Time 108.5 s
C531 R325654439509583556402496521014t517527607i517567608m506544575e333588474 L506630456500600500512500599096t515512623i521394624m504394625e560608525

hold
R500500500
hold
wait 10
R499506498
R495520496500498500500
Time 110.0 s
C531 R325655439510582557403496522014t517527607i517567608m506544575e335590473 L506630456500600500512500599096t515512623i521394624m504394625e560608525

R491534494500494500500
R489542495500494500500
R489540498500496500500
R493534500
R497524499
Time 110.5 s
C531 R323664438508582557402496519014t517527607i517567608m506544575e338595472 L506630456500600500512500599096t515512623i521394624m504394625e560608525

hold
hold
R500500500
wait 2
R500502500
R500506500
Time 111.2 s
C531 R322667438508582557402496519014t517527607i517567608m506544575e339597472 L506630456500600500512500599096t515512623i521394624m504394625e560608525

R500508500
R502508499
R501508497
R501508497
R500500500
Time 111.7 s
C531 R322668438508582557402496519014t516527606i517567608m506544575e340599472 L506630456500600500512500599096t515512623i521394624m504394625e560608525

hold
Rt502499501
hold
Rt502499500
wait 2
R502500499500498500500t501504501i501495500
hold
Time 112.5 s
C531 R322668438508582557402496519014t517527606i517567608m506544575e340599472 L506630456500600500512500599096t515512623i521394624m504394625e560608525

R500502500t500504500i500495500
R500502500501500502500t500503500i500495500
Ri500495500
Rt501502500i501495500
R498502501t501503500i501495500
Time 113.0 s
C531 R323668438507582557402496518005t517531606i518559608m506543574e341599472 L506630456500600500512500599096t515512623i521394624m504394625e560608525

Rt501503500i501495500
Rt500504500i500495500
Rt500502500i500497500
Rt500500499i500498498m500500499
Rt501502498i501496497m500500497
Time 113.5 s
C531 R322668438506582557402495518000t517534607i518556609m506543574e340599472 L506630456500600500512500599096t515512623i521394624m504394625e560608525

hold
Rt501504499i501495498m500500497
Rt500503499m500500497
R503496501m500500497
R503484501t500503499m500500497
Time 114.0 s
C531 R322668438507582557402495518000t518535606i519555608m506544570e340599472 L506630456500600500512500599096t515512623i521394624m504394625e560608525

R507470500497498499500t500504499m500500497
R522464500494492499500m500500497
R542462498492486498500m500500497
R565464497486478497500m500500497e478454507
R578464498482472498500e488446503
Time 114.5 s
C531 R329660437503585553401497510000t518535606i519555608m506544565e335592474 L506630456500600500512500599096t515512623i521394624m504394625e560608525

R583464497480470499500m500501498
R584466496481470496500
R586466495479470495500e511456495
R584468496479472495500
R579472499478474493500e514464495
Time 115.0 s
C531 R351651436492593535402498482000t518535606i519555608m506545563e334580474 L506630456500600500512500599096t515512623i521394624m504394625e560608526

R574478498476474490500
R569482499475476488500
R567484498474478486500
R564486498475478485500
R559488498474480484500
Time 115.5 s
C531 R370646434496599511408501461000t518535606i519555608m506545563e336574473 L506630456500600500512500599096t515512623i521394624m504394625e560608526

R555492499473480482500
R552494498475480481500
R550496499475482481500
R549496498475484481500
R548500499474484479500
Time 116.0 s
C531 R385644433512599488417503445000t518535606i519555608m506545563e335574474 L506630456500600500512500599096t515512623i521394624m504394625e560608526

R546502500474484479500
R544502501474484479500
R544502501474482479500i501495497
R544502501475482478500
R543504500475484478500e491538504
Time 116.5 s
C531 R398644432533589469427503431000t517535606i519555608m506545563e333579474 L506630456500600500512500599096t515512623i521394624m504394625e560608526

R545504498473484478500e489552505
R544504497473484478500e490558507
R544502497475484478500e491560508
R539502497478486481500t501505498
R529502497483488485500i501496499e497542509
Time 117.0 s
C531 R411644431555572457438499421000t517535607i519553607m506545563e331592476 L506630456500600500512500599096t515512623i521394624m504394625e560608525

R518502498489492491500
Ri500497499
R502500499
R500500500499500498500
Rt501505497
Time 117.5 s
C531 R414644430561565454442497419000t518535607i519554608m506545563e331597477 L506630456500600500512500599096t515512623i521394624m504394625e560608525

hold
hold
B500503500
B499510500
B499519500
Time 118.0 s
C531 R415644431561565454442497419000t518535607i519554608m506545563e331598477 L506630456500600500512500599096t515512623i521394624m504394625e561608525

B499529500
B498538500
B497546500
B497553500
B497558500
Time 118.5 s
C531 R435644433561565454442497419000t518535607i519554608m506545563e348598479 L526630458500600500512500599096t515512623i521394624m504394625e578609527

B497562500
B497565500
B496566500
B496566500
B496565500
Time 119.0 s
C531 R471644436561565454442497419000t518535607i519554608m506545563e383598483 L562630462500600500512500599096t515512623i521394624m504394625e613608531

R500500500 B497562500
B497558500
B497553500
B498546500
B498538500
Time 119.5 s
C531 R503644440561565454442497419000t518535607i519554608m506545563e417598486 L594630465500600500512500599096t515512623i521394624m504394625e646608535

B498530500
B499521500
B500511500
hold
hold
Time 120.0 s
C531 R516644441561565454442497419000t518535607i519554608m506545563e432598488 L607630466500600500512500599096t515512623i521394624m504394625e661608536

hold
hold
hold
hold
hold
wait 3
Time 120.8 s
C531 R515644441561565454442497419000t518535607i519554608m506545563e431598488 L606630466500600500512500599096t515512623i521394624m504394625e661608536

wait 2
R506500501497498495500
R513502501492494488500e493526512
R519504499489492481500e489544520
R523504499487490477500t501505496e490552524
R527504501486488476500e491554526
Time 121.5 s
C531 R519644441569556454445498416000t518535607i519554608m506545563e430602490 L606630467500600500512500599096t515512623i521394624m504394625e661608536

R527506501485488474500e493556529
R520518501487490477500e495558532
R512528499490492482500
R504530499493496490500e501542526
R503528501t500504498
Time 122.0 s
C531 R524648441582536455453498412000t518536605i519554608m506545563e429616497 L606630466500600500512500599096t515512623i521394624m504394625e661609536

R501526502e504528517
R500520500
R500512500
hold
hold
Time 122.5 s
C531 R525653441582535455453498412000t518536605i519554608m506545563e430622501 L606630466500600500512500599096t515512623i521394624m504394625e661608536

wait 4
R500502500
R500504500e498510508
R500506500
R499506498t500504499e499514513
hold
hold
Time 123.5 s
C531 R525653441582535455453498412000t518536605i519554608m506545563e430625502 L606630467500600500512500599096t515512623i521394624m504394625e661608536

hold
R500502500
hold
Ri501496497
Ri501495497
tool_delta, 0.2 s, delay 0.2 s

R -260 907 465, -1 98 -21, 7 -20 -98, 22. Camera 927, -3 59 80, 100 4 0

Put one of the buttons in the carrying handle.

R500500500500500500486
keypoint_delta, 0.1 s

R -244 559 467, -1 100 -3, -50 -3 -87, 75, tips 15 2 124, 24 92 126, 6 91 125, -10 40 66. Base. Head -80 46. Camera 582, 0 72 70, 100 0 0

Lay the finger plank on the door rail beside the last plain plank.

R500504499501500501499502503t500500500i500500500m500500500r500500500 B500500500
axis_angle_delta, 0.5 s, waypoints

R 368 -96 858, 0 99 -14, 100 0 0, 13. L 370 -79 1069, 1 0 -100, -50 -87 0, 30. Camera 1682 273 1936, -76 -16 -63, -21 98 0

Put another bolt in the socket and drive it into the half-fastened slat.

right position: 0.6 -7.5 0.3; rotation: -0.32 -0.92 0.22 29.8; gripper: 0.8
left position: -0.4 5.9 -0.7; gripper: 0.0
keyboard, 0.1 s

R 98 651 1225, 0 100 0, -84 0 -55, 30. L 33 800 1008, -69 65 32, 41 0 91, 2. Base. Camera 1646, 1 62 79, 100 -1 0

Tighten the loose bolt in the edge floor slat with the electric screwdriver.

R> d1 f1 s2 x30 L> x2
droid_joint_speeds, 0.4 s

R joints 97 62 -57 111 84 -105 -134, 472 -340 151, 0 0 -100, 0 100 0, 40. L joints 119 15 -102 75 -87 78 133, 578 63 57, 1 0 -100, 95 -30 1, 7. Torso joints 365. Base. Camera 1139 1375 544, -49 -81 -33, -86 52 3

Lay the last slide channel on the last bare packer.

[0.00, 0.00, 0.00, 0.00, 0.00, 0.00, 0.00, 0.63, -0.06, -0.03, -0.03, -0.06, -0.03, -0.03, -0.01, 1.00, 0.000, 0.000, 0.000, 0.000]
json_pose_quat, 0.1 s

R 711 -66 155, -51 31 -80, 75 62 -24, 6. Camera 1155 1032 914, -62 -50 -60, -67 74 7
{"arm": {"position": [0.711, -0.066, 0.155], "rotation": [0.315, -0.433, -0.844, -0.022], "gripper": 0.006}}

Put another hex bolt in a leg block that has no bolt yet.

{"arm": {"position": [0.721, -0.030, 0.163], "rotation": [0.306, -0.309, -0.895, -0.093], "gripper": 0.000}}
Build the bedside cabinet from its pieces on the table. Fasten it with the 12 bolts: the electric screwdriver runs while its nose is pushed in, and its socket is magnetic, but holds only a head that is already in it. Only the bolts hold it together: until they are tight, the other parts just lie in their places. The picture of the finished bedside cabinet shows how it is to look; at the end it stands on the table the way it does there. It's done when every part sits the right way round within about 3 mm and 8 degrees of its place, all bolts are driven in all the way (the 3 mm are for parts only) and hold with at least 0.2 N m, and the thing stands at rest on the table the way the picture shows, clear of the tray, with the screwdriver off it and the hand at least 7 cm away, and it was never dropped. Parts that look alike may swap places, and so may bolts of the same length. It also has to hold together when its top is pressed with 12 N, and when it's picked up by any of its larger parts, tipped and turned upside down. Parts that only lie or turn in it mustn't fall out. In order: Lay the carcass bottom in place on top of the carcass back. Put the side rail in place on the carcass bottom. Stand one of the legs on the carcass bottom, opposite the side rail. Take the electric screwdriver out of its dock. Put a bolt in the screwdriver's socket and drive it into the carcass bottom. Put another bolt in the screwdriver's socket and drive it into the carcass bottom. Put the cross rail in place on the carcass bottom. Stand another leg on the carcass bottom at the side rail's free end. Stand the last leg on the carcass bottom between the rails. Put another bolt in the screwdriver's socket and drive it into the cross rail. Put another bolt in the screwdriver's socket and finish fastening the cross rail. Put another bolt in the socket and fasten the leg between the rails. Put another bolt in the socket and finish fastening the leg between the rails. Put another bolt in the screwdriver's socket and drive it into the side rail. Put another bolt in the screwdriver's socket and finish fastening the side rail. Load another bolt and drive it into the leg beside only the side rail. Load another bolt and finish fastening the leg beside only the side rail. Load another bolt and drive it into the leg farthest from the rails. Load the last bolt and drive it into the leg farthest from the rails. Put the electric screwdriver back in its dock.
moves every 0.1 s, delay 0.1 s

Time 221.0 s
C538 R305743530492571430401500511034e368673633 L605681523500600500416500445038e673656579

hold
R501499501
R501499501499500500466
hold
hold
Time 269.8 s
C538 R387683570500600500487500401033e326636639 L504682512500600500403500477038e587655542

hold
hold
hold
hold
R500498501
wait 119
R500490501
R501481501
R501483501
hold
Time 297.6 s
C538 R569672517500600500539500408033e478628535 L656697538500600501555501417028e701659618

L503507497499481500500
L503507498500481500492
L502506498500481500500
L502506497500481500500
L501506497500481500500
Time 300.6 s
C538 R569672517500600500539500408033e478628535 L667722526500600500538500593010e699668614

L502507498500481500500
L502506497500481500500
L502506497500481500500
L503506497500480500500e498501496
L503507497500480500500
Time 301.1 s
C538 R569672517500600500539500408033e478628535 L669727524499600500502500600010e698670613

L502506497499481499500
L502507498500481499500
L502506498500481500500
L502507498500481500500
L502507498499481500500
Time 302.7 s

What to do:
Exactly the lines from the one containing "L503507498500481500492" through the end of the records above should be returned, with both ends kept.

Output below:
L503507498500481500492
L502506498500481500500
L502506497500481500500
L501506497500481500500
Time 300.6 s
C538 R569672517500600500539500408033e478628535 L667722526500600500538500593010e699668614

L502507498500481500500
L502506497500481500500
L502506497500481500500
L503506497500480500500e498501496
L503507497500480500500
Time 301.1 s
C538 R569672517500600500539500408033e478628535 L669727524499600500502500600010e698670613

L502506497499481499500
L502507498500481499500
L502506498500481500500
L502507498500481500500
L502507498499481500500
Time 302.7 s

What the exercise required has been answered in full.